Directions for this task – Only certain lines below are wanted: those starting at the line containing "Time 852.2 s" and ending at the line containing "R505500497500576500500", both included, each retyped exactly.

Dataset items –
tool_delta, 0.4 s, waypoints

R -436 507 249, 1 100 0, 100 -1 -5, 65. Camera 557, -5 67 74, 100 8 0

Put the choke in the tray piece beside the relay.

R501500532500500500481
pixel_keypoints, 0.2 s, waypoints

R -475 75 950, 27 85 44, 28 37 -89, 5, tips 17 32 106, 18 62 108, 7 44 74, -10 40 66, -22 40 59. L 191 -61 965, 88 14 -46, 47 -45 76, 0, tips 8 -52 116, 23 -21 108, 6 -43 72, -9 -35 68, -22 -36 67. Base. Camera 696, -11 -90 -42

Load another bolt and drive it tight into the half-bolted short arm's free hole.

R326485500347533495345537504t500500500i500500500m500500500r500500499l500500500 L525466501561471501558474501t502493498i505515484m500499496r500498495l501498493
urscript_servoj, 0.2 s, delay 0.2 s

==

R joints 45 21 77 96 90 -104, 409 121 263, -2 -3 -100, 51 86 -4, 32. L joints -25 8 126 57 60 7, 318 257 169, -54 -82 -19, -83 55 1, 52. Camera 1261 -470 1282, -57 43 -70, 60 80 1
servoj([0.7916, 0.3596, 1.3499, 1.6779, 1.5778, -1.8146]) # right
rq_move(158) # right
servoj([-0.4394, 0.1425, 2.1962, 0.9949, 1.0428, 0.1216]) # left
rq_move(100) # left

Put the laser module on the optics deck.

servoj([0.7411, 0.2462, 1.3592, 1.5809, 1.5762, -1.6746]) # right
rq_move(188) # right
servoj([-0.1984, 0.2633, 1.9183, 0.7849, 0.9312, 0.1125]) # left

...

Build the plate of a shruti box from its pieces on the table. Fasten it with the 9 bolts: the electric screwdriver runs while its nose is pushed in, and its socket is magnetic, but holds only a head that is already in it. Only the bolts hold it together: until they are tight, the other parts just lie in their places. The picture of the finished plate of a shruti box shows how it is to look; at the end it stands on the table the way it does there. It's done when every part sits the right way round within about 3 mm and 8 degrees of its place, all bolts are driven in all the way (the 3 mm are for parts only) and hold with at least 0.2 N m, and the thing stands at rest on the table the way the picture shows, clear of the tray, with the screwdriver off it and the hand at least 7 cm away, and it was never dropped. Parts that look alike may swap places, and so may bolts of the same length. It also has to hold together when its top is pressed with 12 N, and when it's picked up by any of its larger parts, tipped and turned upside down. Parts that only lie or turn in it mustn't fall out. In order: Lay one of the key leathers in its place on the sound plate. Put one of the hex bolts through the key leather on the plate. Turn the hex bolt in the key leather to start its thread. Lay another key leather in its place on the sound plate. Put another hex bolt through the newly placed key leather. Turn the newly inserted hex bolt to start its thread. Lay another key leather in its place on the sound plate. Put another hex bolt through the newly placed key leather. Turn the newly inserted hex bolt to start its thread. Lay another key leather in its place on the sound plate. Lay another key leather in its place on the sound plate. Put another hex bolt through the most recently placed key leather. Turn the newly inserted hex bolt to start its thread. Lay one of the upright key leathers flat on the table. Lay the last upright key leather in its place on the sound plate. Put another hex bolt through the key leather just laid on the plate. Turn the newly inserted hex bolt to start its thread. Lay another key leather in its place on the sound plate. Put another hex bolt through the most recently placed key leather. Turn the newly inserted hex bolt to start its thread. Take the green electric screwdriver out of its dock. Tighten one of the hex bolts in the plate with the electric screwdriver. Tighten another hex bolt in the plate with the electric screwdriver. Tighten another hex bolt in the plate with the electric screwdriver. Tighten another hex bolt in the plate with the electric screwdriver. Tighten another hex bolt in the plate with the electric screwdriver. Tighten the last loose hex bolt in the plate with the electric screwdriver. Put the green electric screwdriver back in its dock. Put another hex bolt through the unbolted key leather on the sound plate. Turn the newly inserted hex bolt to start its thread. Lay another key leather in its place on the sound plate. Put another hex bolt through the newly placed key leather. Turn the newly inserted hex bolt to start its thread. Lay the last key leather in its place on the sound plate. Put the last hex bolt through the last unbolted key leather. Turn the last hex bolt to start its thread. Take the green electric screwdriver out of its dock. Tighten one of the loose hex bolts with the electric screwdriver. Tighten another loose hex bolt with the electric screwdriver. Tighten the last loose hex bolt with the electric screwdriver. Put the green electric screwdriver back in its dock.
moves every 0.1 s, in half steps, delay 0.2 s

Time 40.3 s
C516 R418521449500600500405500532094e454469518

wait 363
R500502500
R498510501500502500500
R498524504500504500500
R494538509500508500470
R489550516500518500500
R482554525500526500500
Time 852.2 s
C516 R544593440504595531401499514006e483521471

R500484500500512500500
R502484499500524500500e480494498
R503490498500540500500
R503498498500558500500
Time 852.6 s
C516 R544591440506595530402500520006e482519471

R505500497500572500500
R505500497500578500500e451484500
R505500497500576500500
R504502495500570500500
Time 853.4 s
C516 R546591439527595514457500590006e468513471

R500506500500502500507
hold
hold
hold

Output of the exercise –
Time 852.2 s
C516 R544593440504595531401499514006e483521471

R500484500500512500500
R502484499500524500500e480494498
R503490498500540500500
R503498498500558500500
Time 852.6 s
C516 R544591440506595530402500520006e482519471

R505500497500572500500
R505500497500578500500e451484500
R505500497500576500500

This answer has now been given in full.